Первым нарушил молчание Овсянников:
— Этот не попустит, мужик сурьезный, видать, не в перьвый раз на этом деле.
— Мы таких говорков, — огрызнулся раздосадованный своим конфузом Федор, — сшибали хреном с бугорков.
— Без хрена, однако, останешься, Федя, — подзадорил сына Тихон, — не мужик — дуб.
— Лбы не расшибите, кланяючись, — Федор огрызался больше из самолюбия: в общем-то, Мозговой и ему пришелся по душе. — Мало на вашем хребте покатались.
Заключила Раиса Ельцова, определив за всех коротко и обнадеживающе:
— Подпоясывайся, мужики, у этого не забалуешься!
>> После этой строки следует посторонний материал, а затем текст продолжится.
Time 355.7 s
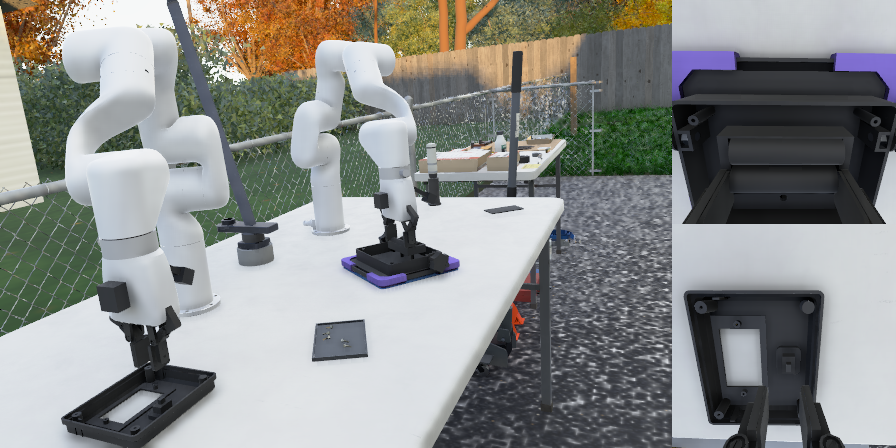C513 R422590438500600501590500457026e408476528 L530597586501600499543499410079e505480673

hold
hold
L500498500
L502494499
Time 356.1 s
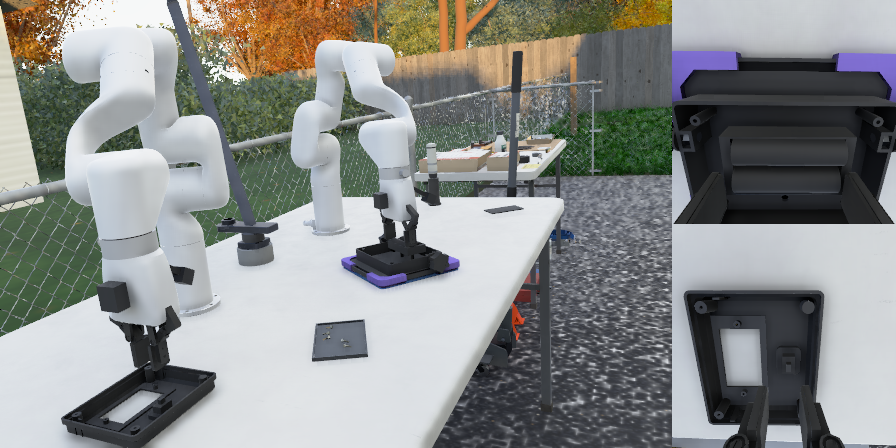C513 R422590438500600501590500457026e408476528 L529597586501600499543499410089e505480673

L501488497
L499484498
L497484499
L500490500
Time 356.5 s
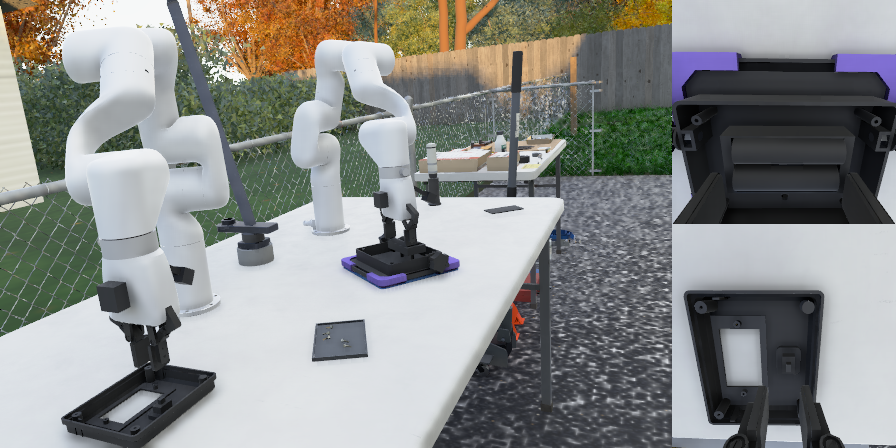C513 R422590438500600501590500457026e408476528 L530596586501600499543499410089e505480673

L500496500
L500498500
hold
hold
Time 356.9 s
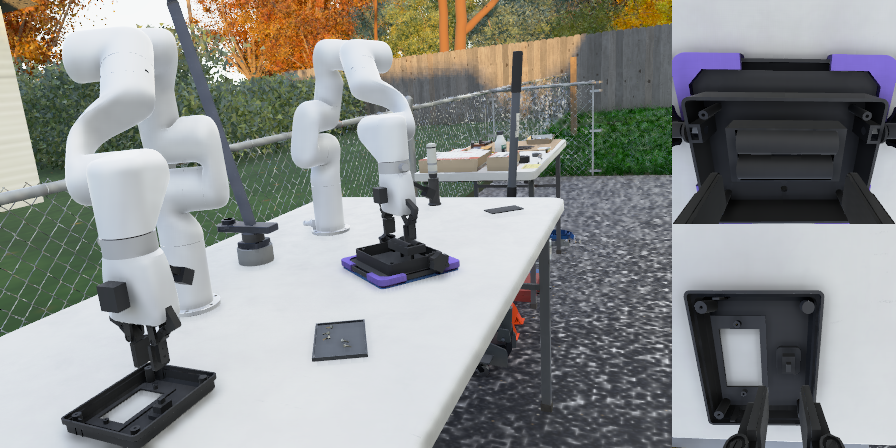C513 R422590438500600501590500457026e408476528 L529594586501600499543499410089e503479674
И, словно утвердительно вторя ей, оттуда, из-за чуть приоткрытой двери, потянулся протяжный гудок паровоза, вагон дрогнул и, медленно набирая скорость, поплыл в открытое ему впереди пространство.
Покуривая в дверной просвет, Федор вглядывался в утекающий окрест. С тех пор как он впервые, в ранней юности, уезжал из дома, в нем исподволь, будто почвенная вода сквозь песок, постепенно выявлялось, пока не заполнило его целиком, чувство окончательной утраты всего, что проносилось сейчас мимо него: каждого дома, дерева, стрелочника возле переезда, самого переезда, даже надвигающихся сквозь сосны синих сумерек над пригородными дачками: “Неужто насовсем, — падало и обмирало в нем сердце, — неужто наглухо?”
Чем дальше, тем местность становилась приземистей и лесистей. Казалось бы, та же Средняя полоса в вечерней дымке поздней весны, но что-то, едва заметно, вскользь, легким намеком уже менялось вокруг, будто по запыленному стеклу внезапно провели мокрой тряпкой: даль заострилась и посвежела. Где было тогда догадаться Федору, что это их поезд стремительно поворачивал на Восток!